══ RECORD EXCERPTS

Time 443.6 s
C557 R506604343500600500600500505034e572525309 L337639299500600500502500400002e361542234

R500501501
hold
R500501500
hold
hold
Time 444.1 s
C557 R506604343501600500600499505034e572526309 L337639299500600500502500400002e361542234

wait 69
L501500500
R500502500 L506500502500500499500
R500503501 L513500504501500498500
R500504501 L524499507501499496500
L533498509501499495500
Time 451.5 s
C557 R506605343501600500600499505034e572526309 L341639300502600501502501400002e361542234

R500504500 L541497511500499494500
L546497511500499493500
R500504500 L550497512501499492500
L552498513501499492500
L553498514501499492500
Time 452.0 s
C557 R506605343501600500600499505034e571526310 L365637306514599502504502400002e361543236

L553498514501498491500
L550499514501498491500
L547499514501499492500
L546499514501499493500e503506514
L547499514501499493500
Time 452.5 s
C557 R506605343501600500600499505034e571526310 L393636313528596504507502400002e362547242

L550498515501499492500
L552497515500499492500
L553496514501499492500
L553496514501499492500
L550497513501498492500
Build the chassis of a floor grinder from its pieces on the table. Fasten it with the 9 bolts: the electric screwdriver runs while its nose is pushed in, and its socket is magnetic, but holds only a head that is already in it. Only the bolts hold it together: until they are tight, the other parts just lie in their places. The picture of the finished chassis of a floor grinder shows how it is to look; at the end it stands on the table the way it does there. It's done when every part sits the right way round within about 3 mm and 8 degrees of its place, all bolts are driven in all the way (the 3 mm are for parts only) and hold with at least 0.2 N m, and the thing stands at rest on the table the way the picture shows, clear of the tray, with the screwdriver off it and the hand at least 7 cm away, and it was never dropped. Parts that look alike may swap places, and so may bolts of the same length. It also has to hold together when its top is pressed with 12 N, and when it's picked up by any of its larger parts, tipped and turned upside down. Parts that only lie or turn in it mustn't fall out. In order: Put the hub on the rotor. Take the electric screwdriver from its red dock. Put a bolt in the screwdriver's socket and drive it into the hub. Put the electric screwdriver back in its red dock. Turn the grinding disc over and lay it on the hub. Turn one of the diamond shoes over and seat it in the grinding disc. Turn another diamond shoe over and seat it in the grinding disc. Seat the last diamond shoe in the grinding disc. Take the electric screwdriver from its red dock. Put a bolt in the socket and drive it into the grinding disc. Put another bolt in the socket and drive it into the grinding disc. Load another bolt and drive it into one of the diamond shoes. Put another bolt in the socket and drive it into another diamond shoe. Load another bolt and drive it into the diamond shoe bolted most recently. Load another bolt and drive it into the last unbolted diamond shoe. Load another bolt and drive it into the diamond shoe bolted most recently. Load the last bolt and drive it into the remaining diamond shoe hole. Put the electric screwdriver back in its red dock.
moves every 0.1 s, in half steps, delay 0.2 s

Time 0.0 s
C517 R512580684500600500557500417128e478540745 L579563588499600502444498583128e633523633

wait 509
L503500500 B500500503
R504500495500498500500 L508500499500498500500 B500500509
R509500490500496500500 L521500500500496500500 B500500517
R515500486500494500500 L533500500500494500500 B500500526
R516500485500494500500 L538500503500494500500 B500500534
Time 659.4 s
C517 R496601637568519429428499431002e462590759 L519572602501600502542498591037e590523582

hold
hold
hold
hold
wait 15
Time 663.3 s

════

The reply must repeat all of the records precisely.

Time 443.6 s
C557 R506604343500600500600500505034e572525309 L337639299500600500502500400002e361542234

R500501501
hold
R500501500
hold
hold
Time 444.1 s
C557 R506604343501600500600499505034e572526309 L337639299500600500502500400002e361542234

wait 69
L501500500
R500502500 L506500502500500499500
R500503501 L513500504501500498500
R500504501 L524499507501499496500
L533498509501499495500
Time 451.5 s
C557 R506605343501600500600499505034e572526309 L341639300502600501502501400002e361542234

R500504500 L541497511500499494500
L546497511500499493500
R500504500 L550497512501499492500
L552498513501499492500
L553498514501499492500
Time 452.0 s
C557 R506605343501600500600499505034e571526310 L365637306514599502504502400002e361543236

L553498514501498491500
L550499514501498491500
L547499514501499492500
L546499514501499493500e503506514
L547499514501499493500
Time 452.5 s
C557 R506605343501600500600499505034e571526310 L393636313528596504507502400002e362547242

L550498515501499492500
L552497515500499492500
L553496514501499492500
L553496514501499492500
L550497513501498492500
Build the chassis of a floor grinder from its pieces on the table. Fasten it with the 9 bolts: the electric screwdriver runs while its nose is pushed in, and its socket is magnetic, but holds only a head that is already in it. Only the bolts hold it together: until they are tight, the other parts just lie in their places. The picture of the finished chassis of a floor grinder shows how it is to look; at the end it stands on the table the way it does there. It's done when every part sits the right way round within about 3 mm and 8 degrees of its place, all bolts are driven in all the way (the 3 mm are for parts only) and hold with at least 0.2 N m, and the thing stands at rest on the table the way the picture shows, clear of the tray, with the screwdriver off it and the hand at least 7 cm away, and it was never dropped. Parts that look alike may swap places, and so may bolts of the same length. It also has to hold together when its top is pressed with 12 N, and when it's picked up by any of its larger parts, tipped and turned upside down. Parts that only lie or turn in it mustn't fall out. In order: Put the hub on the rotor. Take the electric screwdriver from its red dock. Put a bolt in the screwdriver's socket and drive it into the hub. Put the electric screwdriver back in its red dock. Turn the grinding disc over and lay it on the hub. Turn one of the diamond shoes over and seat it in the grinding disc. Turn another diamond shoe over and seat it in the grinding disc. Seat the last diamond shoe in the grinding disc. Take the electric screwdriver from its red dock. Put a bolt in the socket and drive it into the grinding disc. Put another bolt in the socket and drive it into the grinding disc. Load another bolt and drive it into one of the diamond shoes. Put another bolt in the socket and drive it into another diamond shoe. Load another bolt and drive it into the diamond shoe bolted most recently. Load another bolt and drive it into the last unbolted diamond shoe. Load another bolt and drive it into the diamond shoe bolted most recently. Load the last bolt and drive it into the remaining diamond shoe hole. Put the electric screwdriver back in its red dock.
moves every 0.1 s, in half steps, delay 0.2 s

Time 0.0 s
C517 R512580684500600500557500417128e478540745 L579563588499600502444498583128e633523633

wait 509
L503500500 B500500503
R504500495500498500500 L508500499500498500500 B500500509
R509500490500496500500 L521500500500496500500 B500500517
R515500486500494500500 L533500500500494500500 B500500526
R516500485500494500500 L538500503500494500500 B500500534
Time 659.4 s
C517 R496601637568519429428499431002e462590759 L519572602501600502542498591037e590523582

hold
hold
hold
hold
wait 15
Time 663.3 s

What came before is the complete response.